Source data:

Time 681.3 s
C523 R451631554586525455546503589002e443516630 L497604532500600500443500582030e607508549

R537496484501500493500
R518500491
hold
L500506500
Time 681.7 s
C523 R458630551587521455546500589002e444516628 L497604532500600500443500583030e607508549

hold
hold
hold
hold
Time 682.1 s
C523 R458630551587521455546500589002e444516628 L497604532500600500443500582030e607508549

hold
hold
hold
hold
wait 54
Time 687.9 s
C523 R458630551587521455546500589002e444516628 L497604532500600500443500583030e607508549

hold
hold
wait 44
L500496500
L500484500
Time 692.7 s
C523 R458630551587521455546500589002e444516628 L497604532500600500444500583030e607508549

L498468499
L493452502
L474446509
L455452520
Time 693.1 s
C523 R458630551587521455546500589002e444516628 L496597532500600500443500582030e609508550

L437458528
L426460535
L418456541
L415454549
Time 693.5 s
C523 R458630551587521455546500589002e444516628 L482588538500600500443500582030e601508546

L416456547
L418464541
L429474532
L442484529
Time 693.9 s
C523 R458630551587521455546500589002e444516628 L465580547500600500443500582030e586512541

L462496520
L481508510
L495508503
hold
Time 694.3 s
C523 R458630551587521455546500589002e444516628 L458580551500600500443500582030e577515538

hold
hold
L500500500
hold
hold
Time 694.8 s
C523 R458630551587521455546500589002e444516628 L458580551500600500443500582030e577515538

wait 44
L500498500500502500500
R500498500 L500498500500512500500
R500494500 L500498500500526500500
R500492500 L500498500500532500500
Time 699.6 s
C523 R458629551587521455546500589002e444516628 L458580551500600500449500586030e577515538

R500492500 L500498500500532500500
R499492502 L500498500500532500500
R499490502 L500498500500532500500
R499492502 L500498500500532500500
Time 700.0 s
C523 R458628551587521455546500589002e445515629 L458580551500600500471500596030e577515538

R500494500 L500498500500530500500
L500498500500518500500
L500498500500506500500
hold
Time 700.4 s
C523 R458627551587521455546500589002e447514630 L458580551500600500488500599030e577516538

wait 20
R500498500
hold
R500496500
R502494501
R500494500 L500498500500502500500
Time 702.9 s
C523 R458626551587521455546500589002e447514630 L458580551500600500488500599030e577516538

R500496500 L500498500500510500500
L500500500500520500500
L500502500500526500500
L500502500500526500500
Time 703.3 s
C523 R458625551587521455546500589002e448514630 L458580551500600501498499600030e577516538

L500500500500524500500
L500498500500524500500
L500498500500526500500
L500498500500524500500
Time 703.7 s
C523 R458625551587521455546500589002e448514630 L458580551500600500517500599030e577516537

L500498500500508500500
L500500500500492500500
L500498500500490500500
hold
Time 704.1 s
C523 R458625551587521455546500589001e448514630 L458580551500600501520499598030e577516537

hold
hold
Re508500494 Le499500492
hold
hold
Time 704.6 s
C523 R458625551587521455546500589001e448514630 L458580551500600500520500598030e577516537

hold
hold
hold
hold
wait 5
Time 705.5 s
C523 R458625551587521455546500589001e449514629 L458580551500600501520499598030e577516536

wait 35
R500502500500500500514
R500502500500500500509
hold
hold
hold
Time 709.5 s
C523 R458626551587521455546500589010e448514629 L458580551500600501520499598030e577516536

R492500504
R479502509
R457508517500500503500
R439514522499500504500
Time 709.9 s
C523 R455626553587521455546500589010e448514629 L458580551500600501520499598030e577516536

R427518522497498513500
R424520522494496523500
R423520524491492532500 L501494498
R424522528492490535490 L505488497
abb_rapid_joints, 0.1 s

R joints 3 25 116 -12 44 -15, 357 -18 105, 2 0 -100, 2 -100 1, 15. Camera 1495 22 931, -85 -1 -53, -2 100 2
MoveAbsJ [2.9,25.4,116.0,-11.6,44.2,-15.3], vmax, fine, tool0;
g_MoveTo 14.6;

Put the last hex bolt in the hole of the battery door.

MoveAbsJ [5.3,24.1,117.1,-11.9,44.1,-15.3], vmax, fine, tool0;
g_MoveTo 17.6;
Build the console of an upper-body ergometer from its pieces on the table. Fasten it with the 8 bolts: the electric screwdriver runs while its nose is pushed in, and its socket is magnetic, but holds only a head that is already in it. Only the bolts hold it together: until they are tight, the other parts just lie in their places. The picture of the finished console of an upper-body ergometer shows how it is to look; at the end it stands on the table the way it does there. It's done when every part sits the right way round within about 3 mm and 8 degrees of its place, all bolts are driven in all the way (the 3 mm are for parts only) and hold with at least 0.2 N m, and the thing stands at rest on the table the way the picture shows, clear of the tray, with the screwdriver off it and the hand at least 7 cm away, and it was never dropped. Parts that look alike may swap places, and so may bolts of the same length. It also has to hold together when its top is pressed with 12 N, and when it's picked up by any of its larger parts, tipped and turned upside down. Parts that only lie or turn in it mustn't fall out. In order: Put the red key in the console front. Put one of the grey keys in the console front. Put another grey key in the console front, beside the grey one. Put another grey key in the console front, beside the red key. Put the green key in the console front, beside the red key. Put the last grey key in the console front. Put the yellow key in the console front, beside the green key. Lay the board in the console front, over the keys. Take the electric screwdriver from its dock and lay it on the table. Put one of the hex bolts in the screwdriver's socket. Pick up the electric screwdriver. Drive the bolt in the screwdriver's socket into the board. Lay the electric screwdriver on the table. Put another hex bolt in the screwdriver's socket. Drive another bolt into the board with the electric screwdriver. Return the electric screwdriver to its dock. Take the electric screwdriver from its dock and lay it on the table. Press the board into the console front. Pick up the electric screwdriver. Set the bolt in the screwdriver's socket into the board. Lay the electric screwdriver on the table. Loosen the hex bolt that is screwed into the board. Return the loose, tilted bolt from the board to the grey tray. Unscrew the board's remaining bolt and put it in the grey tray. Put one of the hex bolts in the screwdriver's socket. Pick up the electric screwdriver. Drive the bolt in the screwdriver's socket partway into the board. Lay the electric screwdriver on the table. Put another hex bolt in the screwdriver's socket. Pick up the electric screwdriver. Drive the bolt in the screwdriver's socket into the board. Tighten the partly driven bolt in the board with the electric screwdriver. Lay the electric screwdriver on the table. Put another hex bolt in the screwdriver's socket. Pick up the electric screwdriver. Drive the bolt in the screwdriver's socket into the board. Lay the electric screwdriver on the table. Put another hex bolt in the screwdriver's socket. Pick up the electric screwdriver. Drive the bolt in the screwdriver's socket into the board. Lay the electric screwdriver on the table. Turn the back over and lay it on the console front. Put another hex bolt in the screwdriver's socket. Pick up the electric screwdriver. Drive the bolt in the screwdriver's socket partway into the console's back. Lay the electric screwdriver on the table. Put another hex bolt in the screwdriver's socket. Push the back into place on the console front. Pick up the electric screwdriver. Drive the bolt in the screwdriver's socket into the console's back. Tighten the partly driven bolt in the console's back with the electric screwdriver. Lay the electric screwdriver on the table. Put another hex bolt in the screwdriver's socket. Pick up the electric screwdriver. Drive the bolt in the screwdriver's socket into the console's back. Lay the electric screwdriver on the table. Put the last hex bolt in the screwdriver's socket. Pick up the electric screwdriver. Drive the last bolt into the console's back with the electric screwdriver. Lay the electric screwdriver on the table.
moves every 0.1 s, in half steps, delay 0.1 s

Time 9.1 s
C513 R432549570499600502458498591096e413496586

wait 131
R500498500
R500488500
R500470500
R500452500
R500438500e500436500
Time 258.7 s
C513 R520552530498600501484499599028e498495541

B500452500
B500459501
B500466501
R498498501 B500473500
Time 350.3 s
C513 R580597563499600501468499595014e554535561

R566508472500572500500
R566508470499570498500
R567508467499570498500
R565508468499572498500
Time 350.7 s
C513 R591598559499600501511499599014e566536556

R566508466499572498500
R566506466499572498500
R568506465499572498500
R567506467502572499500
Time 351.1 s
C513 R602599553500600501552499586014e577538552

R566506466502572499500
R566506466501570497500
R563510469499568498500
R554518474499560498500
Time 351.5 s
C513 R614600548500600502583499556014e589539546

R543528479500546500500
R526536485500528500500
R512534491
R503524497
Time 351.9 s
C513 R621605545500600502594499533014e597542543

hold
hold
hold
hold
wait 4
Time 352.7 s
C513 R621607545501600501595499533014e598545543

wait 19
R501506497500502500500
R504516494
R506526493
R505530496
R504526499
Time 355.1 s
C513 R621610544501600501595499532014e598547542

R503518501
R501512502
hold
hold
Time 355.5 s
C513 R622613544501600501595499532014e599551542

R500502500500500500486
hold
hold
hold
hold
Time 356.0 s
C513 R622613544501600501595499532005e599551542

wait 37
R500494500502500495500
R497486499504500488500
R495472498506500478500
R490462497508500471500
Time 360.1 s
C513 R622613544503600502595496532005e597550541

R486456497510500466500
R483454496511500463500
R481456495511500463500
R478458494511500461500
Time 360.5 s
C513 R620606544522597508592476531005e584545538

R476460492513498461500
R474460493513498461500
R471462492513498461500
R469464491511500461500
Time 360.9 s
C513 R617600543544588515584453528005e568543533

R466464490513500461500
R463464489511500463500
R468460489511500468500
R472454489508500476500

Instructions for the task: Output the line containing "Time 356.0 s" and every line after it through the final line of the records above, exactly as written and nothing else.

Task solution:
Time 356.0 s
C513 R622613544501600501595499532005e599551542

wait 37
R500494500502500495500
R497486499504500488500
R495472498506500478500
R490462497508500471500
Time 360.1 s
C513 R622613544503600502595496532005e597550541

R486456497510500466500
R483454496511500463500
R481456495511500463500
R478458494511500461500
Time 360.5 s
C513 R620606544522597508592476531005e584545538

R476460492513498461500
R474460493513498461500
R471462492513498461500
R469464491511500461500
Time 360.9 s
C513 R617600543544588515584453528005e568543533

R466464490513500461500
R463464489511500463500
R468460489511500468500
R472454489508500476500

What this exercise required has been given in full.